Faint, small galaxies ionized the opaque fog that obscured the early universe.

Pandora's Cluster of galaxies
Behind Pandora's Cluster (Abell 2744), imaged here by the James Webb Space Telescope, are eight background galaxies hailing from the early universe.

An international team of astronomers has used the James Webb Space Telescope to make the first spectroscopic observations of the faintest galaxies present during the universe’s first billion years. The results offer vital clues toward solving a mystery in the early years of the universe.

For the first few hundred million years after the Big Bang, the universe was a thick soup of hydrogen fog with no stars to illuminate it. This period is known as the cosmic dark ages. The fog is thought to have eventually cleared when radiation ripped hydrogen atoms apart, a process known as reionization. But debate remained as to whether this reionizing radiation came solely from the first stars that lit up the earliest galaxies or whether material falling onto supermassive black holes also played a significant role.

A team of astronomers led by Hakim Atek (Sorbonne University, France) used the James Webb Space Telescope to peer at extremely faint dwarf galaxies in the early universe. These distant galaxies wouldn’t normally be visible — even to Webb’s powerful capabilities — but astronomers received a helping hand from the gravity of Pandora’s Cluster, a car crash of galaxies 4 billion light-years away. The cluster’s immense mass magnified the more distant galaxies’ light. The team's findings are published in the February 28th Nature.

Atek’s team was able to study eight early galaxies in total, taking both images and spectroscopic data with Webb's Near-InfraRed Spectrograph (NIRSpec). The stand-out finding is that the galaxies produced four times more ultraviolet radiation than astronomers had derived from previous scenarios.

“Despite their tiny size, these low-mass galaxies are prolific producers of energetic radiation, and their abundance during this period is so substantial that their collective influence can transform the entire state of the Universe,” Atek says.

“They produce ionizing photons that transform neutral hydrogen into ionized plasma during cosmic reionisation,” adds team member Iryna Chemerynska (also at Sorbonne).  

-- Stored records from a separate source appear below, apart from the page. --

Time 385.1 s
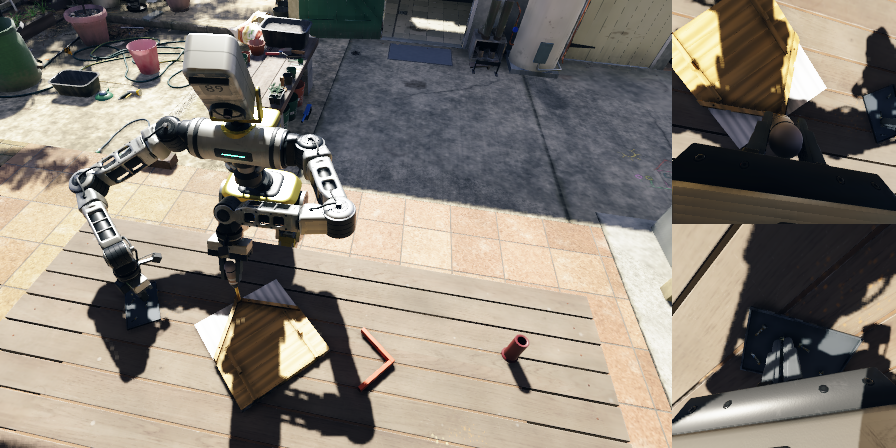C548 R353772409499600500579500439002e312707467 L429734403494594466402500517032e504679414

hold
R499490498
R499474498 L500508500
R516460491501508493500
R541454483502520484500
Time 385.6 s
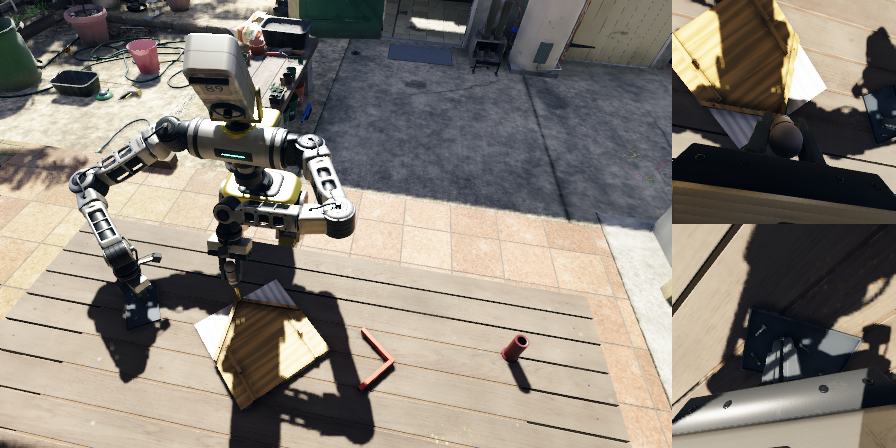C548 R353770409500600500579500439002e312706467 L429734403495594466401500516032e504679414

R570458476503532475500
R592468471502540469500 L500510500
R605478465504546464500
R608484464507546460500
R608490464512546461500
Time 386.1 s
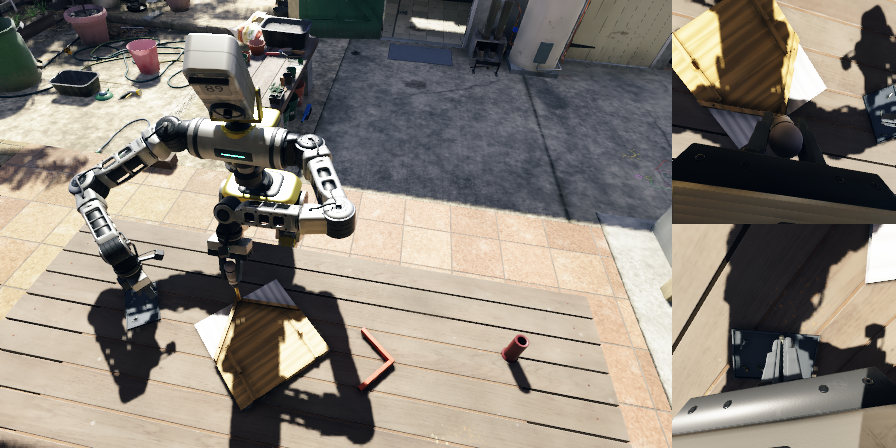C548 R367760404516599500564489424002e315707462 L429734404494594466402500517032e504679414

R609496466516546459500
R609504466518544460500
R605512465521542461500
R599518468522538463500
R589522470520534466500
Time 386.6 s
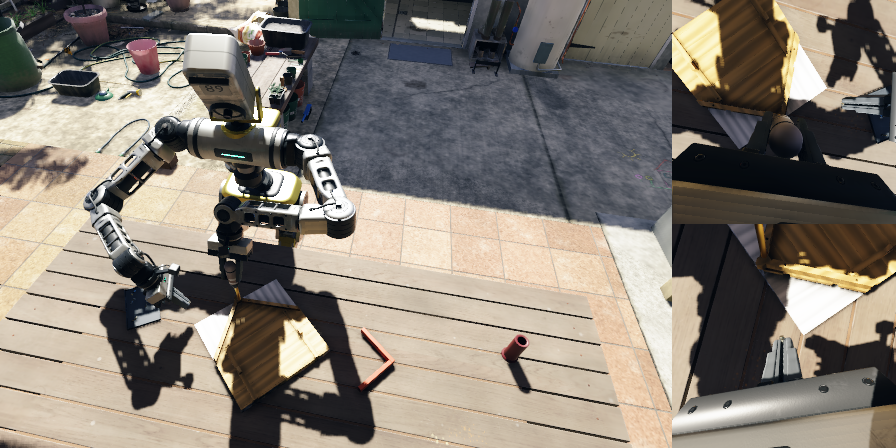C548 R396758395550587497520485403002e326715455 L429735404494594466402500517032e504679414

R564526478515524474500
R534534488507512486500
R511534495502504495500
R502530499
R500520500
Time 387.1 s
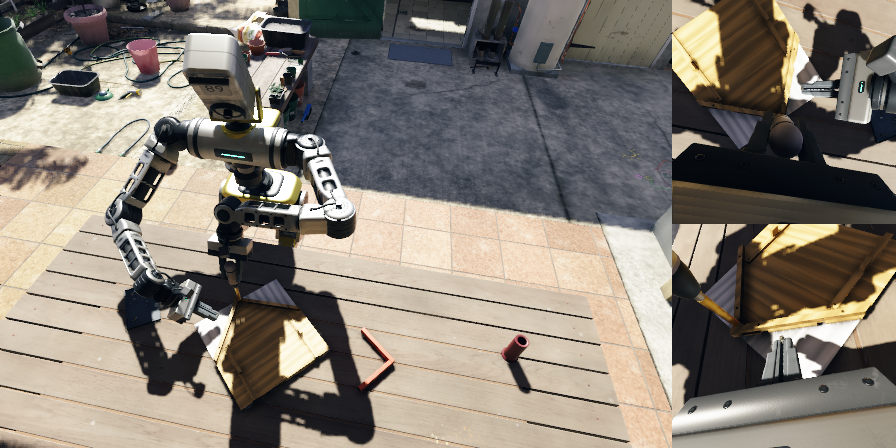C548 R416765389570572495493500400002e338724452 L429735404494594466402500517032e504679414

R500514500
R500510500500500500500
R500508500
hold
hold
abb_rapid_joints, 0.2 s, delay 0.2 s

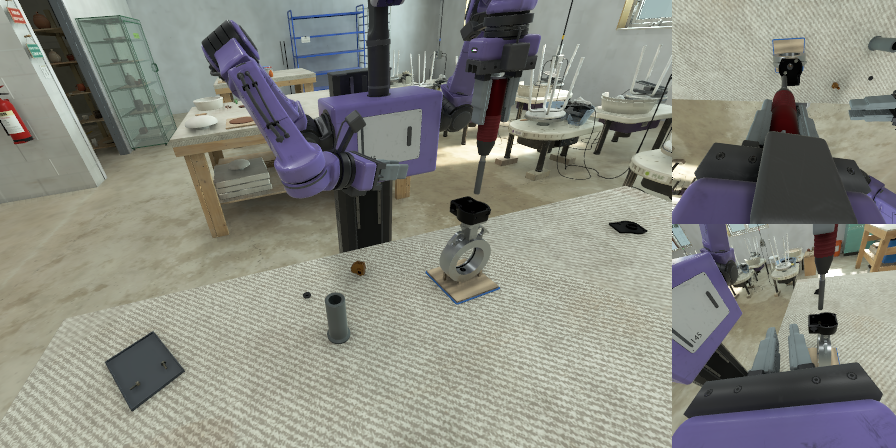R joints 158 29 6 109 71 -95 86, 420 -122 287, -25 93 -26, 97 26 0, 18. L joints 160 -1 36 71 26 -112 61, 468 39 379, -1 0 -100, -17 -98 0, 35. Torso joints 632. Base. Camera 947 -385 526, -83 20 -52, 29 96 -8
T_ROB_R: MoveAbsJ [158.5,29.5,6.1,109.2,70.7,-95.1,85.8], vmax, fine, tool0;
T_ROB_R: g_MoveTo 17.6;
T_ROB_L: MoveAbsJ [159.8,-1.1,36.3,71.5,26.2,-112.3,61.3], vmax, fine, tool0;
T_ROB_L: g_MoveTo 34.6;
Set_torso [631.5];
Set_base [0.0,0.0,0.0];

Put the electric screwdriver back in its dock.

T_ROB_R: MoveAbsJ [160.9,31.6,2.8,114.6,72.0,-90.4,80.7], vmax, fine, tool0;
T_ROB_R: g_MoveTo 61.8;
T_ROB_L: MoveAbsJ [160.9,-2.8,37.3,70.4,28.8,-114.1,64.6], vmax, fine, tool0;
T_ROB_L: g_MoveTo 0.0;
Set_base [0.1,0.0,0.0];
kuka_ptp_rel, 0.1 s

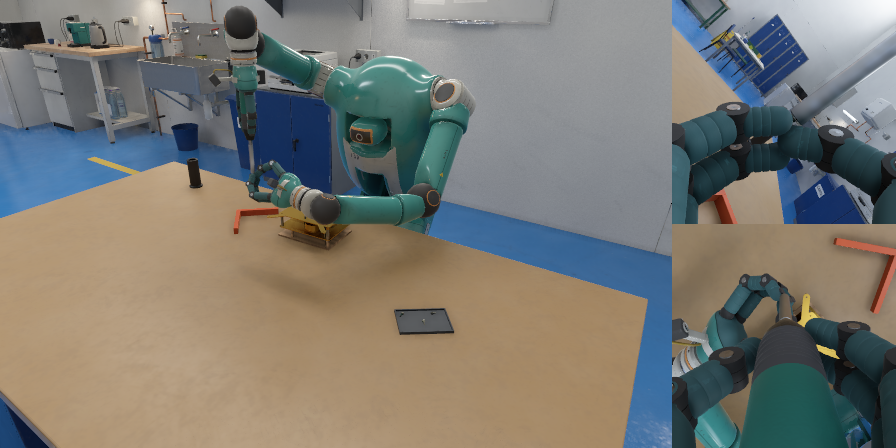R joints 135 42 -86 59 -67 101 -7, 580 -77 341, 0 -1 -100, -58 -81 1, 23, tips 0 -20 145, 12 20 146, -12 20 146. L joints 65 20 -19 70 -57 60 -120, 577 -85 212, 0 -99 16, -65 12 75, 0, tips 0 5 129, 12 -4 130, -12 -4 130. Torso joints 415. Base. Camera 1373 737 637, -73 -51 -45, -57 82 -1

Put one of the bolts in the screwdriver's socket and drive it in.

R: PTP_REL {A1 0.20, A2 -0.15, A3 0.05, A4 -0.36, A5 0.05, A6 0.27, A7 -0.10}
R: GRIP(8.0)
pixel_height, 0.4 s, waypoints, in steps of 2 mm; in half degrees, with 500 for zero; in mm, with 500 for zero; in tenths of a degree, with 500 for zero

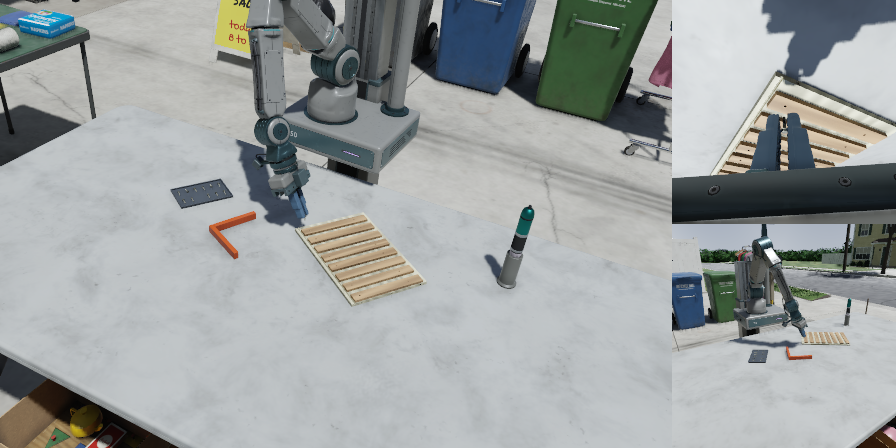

“It’s fantastic to see the pieces fitting together, and pointing squarely at tiny galaxies as the culprits,” says Sean McGee (University of Birmingham, UK), who was not involved in the research. Astronomers have long suspected that such galaxies helped light up the early universe, but McGee adds that “this was becoming more debatable recently as JWST has been finding more AGN than previously expected.” Now, the new JWST data on these tiny galaxies puts them back in the limelight.

“It had been an assumption that . . . these small galaxies would play an important role, but it’s very satisfying to see it directly,” McGee says. “It wouldn't have been possible without JWST.”

The next step is an upcoming Webb observing program named GLIMPSE. Astronomers will target another massive galaxy cluster — Abell S1063 — in order to see even fainter galaxies behind it in the early universe. This will allow them to verify whether the dwarf galaxies in the current study are typical of the large-scale distribution of galaxies.

McGee also notes the importance of the upcoming Square Kilometer Array (SKA). “We will be able to map out exactly where the universe hasn’t been reionized,” he says. If the findings of Atek's teams are right, we should only find neutral hydrogen — which gives out a distinctive radio signal at 21 centimetres — far from dwarf galaxies. “The lack of a radio signal around the tiny galaxies will be like the dog who didn’t bark in the night.”